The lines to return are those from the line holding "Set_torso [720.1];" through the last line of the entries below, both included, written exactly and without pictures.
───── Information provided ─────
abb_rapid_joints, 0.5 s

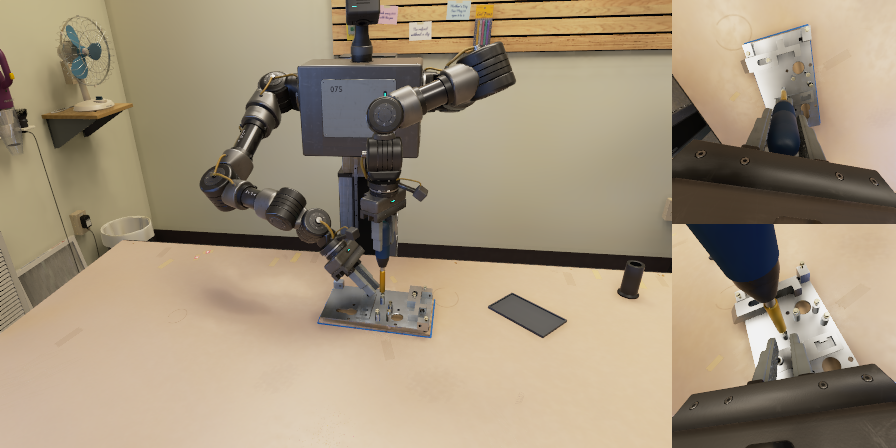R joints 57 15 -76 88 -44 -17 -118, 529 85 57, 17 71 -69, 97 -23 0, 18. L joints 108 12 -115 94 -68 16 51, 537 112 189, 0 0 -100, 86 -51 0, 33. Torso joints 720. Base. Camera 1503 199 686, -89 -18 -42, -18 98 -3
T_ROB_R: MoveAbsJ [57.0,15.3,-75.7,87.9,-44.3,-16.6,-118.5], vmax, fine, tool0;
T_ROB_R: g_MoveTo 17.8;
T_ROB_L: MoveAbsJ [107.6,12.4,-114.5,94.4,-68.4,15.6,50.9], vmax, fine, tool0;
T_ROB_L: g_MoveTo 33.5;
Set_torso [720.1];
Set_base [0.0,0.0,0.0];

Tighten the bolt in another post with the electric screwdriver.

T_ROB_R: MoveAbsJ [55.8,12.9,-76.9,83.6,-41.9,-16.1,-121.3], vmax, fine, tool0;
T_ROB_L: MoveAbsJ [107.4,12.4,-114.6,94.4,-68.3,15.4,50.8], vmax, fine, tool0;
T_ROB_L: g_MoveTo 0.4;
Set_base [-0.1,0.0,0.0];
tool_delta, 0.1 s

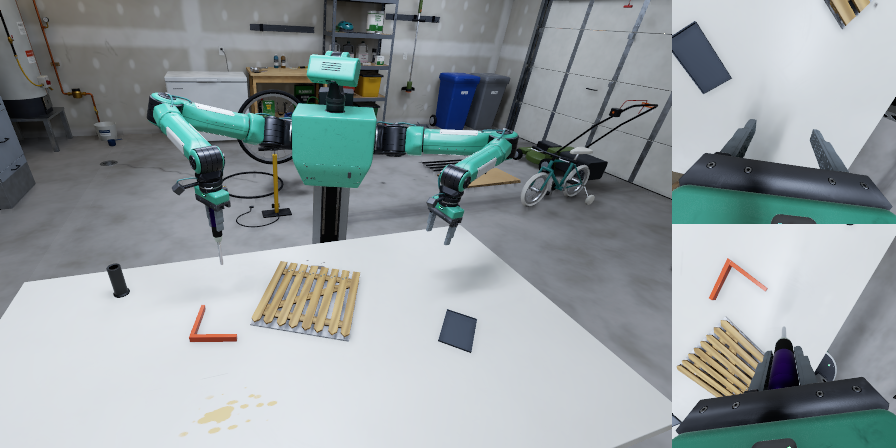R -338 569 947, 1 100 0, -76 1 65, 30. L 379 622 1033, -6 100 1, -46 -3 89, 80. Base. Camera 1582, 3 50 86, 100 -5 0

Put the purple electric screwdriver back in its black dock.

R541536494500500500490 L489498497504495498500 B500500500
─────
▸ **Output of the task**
Set_torso [720.1];
Set_base [0.0,0.0,0.0];

Tighten the bolt in another post with the electric screwdriver.

T_ROB_R: MoveAbsJ [55.8,12.9,-76.9,83.6,-41.9,-16.1,-121.3], vmax, fine, tool0;
T_ROB_L: MoveAbsJ [107.4,12.4,-114.6,94.4,-68.3,15.4,50.8], vmax, fine, tool0;
T_ROB_L: g_MoveTo 0.4;
Set_base [-0.1,0.0,0.0];
tool_delta, 0.1 s

R -338 569 947, 1 100 0, -76 1 65, 30. L 379 622 1033, -6 100 1, -46 -3 89, 80. Base. Camera 1582, 3 50 86, 100 -5 0

Put the purple electric screwdriver back in its black dock.

R541536494500500500490 L489498497504495498500 B500500500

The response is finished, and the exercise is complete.